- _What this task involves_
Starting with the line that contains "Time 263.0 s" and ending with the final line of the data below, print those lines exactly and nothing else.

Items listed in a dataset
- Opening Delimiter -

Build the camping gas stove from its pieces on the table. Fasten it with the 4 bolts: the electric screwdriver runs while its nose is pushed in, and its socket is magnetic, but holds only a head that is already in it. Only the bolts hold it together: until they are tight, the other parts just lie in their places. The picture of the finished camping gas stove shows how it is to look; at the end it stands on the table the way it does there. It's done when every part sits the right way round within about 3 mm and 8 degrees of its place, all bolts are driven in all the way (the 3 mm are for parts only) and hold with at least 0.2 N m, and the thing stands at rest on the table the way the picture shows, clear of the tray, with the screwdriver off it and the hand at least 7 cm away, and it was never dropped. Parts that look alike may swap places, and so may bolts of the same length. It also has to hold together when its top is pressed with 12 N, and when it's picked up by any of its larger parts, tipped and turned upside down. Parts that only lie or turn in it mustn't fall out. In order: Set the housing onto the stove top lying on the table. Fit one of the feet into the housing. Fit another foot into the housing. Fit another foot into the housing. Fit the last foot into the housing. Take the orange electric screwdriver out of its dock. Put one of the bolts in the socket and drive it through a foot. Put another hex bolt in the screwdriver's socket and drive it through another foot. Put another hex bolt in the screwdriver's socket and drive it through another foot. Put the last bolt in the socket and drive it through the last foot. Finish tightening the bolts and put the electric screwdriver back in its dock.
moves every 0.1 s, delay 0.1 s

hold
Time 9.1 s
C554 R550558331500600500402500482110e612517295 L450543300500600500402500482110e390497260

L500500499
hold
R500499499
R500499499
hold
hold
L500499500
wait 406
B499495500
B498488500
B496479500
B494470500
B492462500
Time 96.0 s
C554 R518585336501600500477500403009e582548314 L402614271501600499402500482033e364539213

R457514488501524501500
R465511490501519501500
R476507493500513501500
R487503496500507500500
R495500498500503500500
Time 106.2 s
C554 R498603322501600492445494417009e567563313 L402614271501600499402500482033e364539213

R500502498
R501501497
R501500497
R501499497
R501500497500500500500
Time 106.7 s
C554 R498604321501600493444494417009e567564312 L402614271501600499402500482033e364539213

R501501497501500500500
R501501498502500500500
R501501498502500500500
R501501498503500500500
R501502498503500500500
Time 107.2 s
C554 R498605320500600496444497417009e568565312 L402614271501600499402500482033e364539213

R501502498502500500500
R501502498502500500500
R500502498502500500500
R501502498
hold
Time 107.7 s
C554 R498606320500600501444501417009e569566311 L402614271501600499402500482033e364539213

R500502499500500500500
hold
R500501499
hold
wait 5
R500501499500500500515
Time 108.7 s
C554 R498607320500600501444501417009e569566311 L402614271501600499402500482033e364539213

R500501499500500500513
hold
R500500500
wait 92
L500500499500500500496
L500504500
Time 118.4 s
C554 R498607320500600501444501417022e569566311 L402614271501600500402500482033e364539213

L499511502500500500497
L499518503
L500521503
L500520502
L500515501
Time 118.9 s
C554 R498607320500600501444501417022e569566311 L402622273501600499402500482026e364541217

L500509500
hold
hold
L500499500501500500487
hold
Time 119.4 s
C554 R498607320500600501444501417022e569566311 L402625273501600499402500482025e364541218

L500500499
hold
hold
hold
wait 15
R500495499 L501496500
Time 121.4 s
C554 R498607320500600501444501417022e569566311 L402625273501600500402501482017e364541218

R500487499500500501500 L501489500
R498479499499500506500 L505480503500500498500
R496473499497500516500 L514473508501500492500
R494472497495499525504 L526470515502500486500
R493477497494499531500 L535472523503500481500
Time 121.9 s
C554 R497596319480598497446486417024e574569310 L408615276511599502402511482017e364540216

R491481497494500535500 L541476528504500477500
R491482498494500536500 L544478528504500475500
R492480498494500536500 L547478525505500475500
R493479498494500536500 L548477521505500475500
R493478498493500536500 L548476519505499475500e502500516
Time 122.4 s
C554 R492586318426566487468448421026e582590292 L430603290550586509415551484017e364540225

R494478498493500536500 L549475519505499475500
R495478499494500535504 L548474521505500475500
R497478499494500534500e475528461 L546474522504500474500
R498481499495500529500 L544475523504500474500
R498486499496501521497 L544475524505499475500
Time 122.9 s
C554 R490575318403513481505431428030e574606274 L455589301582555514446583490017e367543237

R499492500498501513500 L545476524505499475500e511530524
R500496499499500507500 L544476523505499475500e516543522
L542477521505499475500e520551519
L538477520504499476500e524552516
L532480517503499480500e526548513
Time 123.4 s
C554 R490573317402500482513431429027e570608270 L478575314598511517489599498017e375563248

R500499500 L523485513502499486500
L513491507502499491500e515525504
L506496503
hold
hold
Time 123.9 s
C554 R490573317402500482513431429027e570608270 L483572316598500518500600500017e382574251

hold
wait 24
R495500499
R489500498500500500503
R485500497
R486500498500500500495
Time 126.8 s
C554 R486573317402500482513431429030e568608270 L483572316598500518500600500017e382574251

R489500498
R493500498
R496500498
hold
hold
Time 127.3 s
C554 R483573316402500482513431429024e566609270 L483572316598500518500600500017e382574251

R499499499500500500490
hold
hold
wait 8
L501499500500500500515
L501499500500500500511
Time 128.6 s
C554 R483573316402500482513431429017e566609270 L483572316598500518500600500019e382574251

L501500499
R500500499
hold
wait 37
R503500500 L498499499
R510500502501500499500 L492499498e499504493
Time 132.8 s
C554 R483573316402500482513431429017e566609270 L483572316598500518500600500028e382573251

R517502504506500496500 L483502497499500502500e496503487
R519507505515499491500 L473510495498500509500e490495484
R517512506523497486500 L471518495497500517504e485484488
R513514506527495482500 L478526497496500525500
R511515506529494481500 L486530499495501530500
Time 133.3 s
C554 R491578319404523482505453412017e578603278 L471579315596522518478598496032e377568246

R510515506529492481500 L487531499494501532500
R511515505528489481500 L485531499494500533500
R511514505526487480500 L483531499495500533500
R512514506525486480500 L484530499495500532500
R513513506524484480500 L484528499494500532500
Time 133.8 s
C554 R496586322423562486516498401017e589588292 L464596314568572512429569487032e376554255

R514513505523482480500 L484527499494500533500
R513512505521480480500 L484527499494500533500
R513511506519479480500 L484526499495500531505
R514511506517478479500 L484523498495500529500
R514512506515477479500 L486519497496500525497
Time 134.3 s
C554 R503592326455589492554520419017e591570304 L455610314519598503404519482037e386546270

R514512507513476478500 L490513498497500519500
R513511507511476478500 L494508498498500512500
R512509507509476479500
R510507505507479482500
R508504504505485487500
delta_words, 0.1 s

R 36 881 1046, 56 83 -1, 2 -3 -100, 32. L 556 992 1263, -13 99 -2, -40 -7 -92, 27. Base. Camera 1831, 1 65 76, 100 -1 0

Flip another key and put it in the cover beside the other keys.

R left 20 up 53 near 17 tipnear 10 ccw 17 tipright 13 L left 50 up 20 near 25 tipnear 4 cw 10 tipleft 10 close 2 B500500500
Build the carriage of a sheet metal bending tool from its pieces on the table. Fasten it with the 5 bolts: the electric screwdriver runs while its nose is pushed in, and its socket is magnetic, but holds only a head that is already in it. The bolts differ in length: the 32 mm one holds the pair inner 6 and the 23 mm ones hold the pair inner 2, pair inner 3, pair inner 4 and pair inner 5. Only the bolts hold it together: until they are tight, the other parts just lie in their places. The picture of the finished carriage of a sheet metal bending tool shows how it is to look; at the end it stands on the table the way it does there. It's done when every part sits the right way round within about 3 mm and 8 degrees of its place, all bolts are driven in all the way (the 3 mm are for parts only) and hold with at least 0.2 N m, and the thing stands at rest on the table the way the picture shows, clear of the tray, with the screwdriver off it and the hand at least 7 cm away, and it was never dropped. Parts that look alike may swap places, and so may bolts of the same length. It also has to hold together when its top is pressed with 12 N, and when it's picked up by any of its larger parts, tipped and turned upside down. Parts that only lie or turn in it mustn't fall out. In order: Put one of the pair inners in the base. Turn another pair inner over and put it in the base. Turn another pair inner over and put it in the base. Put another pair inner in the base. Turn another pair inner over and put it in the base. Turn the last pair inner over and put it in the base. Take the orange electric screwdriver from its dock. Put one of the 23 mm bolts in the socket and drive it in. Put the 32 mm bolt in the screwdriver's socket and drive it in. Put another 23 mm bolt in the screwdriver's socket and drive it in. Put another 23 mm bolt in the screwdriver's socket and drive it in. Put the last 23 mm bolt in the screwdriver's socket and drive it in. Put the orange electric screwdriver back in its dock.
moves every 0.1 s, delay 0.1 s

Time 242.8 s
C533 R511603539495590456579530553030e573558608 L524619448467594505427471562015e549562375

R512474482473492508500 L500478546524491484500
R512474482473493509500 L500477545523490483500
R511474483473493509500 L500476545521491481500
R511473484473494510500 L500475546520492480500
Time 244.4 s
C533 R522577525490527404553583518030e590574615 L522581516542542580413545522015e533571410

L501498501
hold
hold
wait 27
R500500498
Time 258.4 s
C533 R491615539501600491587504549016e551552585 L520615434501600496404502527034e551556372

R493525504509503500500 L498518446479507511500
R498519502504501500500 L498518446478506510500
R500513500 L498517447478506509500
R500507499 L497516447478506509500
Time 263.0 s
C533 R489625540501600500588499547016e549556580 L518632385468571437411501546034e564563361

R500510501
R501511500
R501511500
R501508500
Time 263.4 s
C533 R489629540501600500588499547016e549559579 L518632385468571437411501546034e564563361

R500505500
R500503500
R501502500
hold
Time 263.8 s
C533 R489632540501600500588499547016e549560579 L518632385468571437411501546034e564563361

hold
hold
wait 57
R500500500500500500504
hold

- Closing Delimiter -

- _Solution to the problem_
Time 263.0 s
C533 R489625540501600500588499547016e549556580 L518632385468571437411501546034e564563361

R500510501
R501511500
R501511500
R501508500
Time 263.4 s
C533 R489629540501600500588499547016e549559579 L518632385468571437411501546034e564563361

R500505500
R500503500
R501502500
hold
Time 263.8 s
C533 R489632540501600500588499547016e549560579 L518632385468571437411501546034e564563361

hold
hold
wait 57
R500500500500500500504
hold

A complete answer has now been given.